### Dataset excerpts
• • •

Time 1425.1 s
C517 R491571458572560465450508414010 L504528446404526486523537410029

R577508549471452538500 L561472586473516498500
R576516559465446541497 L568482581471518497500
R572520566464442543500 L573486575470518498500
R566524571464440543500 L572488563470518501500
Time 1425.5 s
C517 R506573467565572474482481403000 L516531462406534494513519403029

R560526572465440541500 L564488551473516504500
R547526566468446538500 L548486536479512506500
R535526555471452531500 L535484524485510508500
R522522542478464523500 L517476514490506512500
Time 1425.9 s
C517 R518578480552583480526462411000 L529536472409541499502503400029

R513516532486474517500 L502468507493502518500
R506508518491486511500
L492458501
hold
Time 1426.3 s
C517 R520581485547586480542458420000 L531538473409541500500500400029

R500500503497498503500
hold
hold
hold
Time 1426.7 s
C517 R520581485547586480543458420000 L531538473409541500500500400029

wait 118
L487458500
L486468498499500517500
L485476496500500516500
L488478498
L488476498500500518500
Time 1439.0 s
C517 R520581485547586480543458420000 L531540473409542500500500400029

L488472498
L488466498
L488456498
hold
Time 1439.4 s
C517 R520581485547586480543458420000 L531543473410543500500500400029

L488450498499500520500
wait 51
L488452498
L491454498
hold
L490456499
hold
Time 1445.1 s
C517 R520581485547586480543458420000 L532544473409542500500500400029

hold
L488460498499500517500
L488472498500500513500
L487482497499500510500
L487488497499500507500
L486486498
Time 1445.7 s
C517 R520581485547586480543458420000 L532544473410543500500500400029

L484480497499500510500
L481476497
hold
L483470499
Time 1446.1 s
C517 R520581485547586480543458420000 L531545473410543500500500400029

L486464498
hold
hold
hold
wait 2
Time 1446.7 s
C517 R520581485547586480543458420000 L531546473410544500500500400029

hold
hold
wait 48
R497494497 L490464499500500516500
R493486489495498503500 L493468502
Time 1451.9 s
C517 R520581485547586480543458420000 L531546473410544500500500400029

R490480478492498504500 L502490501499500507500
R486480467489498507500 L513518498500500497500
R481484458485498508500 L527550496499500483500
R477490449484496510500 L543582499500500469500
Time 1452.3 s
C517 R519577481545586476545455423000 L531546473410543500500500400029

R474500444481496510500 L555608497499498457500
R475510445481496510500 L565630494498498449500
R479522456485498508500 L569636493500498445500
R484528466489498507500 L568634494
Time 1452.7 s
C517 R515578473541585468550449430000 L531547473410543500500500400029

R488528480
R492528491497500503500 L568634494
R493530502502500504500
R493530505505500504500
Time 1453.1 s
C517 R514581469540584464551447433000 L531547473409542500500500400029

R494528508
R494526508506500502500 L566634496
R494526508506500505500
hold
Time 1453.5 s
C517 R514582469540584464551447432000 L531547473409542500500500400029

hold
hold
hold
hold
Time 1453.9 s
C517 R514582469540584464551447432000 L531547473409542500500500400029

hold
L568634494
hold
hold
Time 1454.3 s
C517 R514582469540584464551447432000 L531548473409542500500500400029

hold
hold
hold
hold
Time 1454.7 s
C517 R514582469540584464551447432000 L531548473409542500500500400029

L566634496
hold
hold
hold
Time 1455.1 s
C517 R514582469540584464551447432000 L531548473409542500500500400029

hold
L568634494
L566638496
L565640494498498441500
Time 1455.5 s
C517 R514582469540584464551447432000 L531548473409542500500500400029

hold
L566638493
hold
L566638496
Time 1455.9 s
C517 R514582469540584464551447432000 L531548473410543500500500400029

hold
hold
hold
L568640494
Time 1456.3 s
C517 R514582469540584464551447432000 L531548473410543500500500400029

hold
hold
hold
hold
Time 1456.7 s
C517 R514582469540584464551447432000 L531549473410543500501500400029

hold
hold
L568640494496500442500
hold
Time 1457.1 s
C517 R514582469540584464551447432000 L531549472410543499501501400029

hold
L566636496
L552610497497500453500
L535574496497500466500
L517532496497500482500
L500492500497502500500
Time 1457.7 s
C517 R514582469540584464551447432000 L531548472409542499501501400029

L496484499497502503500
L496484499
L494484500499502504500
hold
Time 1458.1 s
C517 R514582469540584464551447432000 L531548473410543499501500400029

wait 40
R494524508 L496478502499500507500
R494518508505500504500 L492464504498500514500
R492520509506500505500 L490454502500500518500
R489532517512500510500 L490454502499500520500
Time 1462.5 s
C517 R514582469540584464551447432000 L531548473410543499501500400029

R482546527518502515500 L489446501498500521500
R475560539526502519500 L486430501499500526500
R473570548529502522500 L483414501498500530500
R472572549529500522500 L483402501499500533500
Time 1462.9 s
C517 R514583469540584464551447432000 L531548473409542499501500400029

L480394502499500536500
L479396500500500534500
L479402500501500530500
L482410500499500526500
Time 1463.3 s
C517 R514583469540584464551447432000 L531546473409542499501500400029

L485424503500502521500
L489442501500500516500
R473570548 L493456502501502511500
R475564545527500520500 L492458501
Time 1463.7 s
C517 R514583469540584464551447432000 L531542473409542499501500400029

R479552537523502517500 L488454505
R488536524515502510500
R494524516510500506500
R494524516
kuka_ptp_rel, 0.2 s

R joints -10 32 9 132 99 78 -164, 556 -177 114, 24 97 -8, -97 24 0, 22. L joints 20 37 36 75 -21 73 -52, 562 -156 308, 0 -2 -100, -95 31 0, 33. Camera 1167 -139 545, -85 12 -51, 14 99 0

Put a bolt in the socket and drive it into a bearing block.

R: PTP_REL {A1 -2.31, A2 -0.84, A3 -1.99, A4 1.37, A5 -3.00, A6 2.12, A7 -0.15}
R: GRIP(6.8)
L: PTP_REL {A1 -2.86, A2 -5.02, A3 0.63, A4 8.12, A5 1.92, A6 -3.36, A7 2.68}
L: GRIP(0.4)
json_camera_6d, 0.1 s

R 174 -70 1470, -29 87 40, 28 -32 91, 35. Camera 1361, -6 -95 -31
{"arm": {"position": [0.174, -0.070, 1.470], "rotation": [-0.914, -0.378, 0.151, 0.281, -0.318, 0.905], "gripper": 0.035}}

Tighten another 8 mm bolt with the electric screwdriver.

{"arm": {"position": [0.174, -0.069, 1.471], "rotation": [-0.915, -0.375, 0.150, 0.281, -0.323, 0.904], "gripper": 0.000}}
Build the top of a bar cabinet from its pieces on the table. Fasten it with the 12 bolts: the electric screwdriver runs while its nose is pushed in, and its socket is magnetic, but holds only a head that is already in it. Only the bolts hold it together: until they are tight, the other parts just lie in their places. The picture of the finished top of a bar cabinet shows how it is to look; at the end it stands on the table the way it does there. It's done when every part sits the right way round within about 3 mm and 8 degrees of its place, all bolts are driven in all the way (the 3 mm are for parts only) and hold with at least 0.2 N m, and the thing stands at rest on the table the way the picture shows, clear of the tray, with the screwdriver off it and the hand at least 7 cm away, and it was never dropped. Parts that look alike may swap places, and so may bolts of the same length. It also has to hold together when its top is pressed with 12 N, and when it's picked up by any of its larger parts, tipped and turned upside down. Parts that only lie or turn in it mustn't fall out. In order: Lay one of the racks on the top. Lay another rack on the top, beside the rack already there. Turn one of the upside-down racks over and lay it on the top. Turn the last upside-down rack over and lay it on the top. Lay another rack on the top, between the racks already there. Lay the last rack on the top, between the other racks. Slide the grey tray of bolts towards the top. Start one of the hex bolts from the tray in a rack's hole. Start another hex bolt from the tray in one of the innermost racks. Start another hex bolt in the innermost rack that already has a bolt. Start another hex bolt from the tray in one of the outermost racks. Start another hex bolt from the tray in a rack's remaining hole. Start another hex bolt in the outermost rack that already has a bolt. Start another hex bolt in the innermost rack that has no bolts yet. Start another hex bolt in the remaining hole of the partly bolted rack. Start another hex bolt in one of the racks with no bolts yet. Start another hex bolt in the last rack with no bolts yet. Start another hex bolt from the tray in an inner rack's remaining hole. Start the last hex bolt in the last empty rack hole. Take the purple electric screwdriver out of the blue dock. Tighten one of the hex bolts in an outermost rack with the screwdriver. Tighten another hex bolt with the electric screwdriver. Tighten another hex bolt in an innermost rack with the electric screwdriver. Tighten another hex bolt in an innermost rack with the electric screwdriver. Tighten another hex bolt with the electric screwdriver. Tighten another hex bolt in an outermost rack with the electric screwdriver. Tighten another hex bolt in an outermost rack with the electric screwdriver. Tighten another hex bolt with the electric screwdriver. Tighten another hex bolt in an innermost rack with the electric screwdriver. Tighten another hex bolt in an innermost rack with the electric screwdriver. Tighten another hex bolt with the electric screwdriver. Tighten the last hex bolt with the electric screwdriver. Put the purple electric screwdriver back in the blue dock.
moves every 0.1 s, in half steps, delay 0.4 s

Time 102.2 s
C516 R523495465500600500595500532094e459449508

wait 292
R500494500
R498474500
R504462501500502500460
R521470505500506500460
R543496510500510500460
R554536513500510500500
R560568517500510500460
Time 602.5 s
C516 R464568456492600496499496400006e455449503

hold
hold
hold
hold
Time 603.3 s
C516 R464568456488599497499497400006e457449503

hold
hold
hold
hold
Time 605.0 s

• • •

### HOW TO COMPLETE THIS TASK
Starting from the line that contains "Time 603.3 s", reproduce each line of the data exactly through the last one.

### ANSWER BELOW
Time 603.3 s
C516 R464568456488599497499497400006e457449503

hold
hold
hold
hold
Time 605.0 s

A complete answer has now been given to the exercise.